GoDaddy launches SmartLine to give businesses a second mobile phone number

GoDaddy may be best known for its web domain registry (a business that’s been in the headlines recently), but it’s also moving into the voice and telephone business, starting with last year’s acquisition of FreedomVoice.

Today the company is launching a new app called SmartLine, aimed at addressing a basic need of small businesses — more and more of them (86 percent, according to a GoDaddy survey) are using their smartphones for both work and personal calls, but they don’t necessarily want to give everyone their personal phone number.

So SmartLine creates a second number that connects to a customer’s iOS or Android device. The obvious comparison is Google Voice, but Barry Saik, GoDaddy’s senior vice president and general manager of telephony, said SmartLine is different because “the other products in our category are not as singularly focused on that small business owner.”

So there are some distinctions that may look relatively subtle, but which Saik said are important to GoDaddy customers, like showing both the caller ID (assuming they’re in your contacts) and the fact that a call is coming from SmartLine (so that you know it’s business-related) on the same screen.

SmartLine

Other features include the ability to fully configure SmartLine from the mobile app (without visiting a website), to set business hours (so that calls outside of those hours go directly to voicemail) and to receive voicemail transcriptions.
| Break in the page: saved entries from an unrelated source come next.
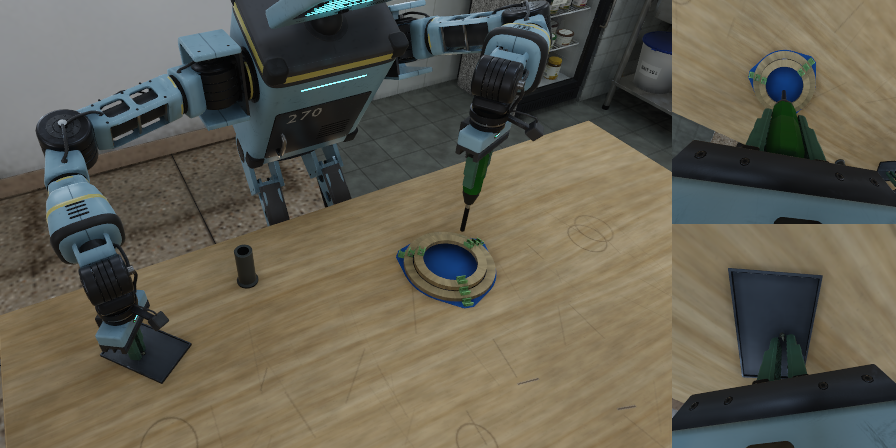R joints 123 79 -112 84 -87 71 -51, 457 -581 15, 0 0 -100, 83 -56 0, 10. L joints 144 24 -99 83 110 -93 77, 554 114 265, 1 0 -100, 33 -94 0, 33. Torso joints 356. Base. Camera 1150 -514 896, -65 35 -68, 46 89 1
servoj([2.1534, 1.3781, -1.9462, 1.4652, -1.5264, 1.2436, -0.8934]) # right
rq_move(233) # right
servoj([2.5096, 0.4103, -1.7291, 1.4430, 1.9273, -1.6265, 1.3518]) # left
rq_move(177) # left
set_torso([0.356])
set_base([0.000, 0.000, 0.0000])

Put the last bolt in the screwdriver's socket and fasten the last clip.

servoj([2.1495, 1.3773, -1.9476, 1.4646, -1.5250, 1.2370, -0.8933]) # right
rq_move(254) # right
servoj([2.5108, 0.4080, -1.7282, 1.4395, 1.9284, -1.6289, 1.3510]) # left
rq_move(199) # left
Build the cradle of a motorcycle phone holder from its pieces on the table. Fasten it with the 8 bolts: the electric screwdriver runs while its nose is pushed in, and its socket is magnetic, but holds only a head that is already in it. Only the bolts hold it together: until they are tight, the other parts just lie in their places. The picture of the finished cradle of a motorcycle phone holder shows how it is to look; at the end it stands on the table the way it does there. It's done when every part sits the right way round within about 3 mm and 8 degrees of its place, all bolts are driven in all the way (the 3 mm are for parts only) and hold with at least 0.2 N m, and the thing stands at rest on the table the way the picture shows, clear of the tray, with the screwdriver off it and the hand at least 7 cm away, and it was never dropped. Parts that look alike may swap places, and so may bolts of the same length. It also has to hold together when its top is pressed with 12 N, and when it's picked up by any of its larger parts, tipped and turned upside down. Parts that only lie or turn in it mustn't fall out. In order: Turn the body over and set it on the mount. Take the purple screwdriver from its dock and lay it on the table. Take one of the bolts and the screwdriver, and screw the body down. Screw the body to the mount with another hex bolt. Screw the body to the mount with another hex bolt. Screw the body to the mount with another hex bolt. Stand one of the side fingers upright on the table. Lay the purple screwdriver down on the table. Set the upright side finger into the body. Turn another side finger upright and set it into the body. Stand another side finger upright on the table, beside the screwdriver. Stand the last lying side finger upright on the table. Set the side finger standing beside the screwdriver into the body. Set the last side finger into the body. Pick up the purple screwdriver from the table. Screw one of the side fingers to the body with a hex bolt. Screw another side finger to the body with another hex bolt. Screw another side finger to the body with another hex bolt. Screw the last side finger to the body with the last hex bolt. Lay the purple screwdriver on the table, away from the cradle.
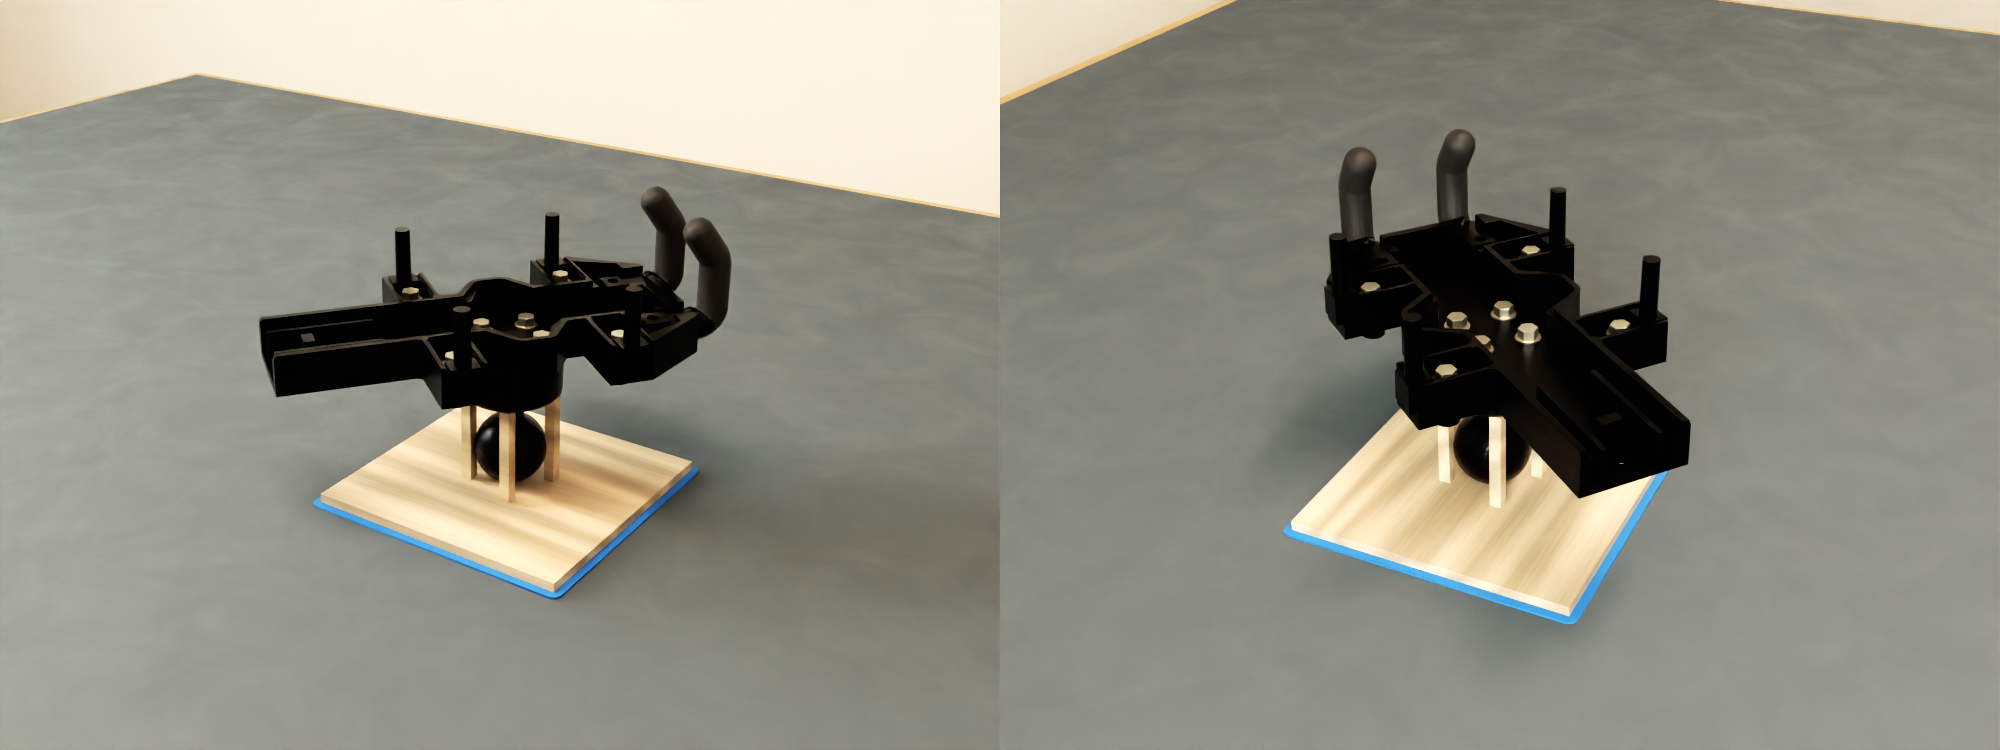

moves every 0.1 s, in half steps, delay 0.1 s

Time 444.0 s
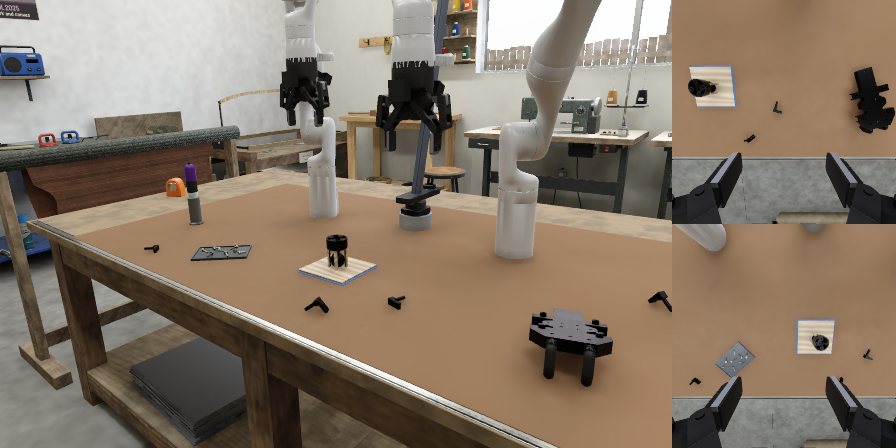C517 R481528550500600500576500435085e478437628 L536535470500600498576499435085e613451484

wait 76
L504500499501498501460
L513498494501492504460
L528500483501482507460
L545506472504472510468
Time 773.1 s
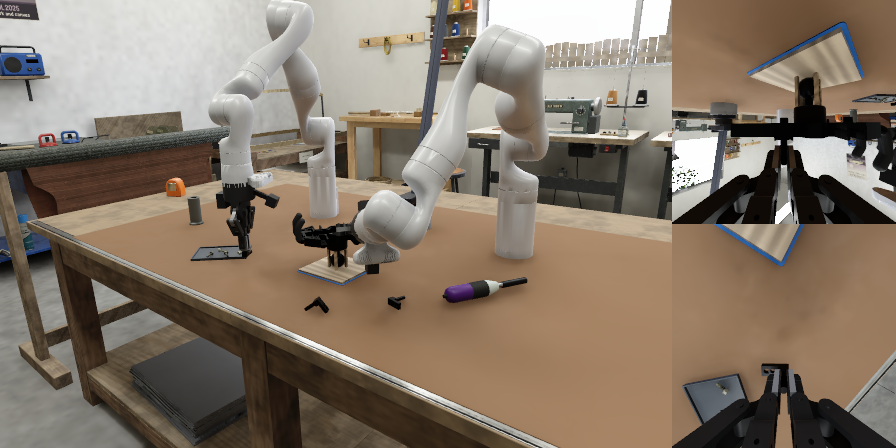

Saik also pointed out that the SmartLine app brings all your interactions with someone  — both voice and text — together in one window.

And there are plans for more features, like vanity numbers, toll-free numbers and sharing a single phone number between multiple employees’ cell phones.

A SmartLine with unlimited calling and texting costs $9.99 per month. You can also pay $3.99 per month for up to 100 minutes and 100 text messages — Saik said this “basic” plan is designed for customers who are just getting their businesses off the ground and want a professional phone number, but they’re “not ready to use all the minutes.”